Amanece como si nada en la leonera de Tribunales. Miranda se siente de lo más deprimido. Se da cuenta de que con este pibe, que resultó ser el fiscal Pereyra, no va a haber arreglo posible. Se felicita por haber dejado arreglado el tema de la guita con su hijo, ahora no va a tener que depender de nadie más, sobre todo desde que Tornillo dejó de ser confiable. Está comenzando a planificar su nueva vida en la cárcel cuando un policía abre la puerta de la jaula y grita ¡Miranda! El Topo se pone de pie y se acerca. El cana lo hace salir, cierra y lo escolta hasta el escritorio de la entrada.

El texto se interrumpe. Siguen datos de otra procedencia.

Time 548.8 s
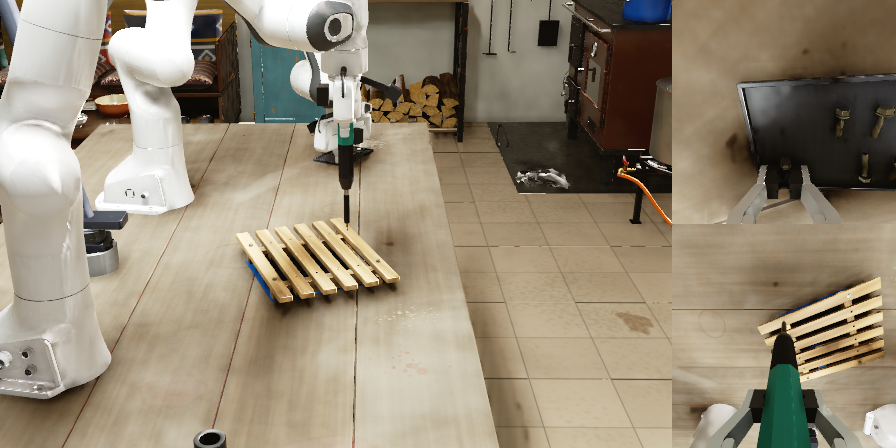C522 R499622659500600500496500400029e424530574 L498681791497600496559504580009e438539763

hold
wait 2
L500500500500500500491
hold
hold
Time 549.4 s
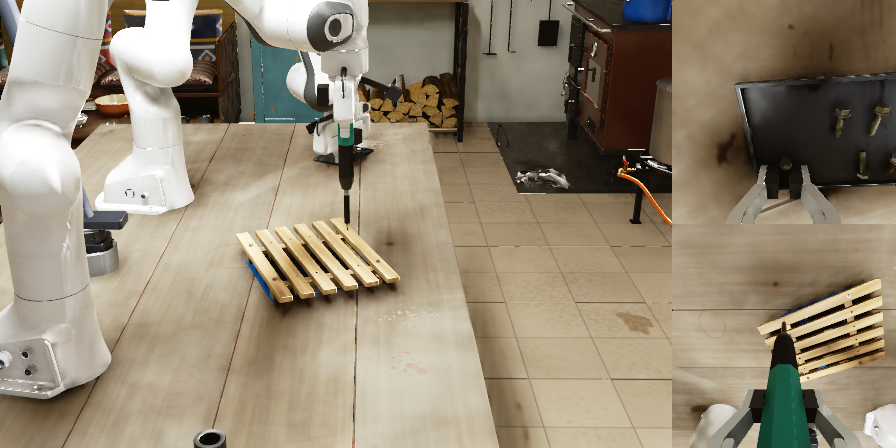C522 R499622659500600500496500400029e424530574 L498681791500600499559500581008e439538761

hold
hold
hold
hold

No entiende qué es lo que está sucediendo. El oficial de guardia saca el cajoncito de madera en el que guardaron todas sus cosas y lo vacía sobre el escritorio. Esto sólo puede significar que le van a dar la libertad. Tiene un instante de pánico que lo paraliza. El oficial lo mira con sorna.

¿Qué pasa, Miranda, te querés quedar?

Que lo larguen en este momento puede significar que lo estén esperando en la puerta para chuparlo, meterle dos cuetazos y tirarlo en un zanjón. No va a ser la primera vez que pase, es un tratamiento habitual para un asesino de policías. Miranda toma sus cosas, se las mete desordenadamente en los bolsillos y camina hasta la puerta. Un policía lo acompaña, se detiene unos pasos antes, otro policía abre. En cuanto el Topo pisa la vereda lleno de aprensión, un auto se le arrima velozmente. No puede ver el interior porque tiene vidrios polarizados. Miranda da un paso hacia atrás y se dispone a intentar la huida. Una ventanilla se abre. Sonriente, su hijo Fernando lo invita a subir.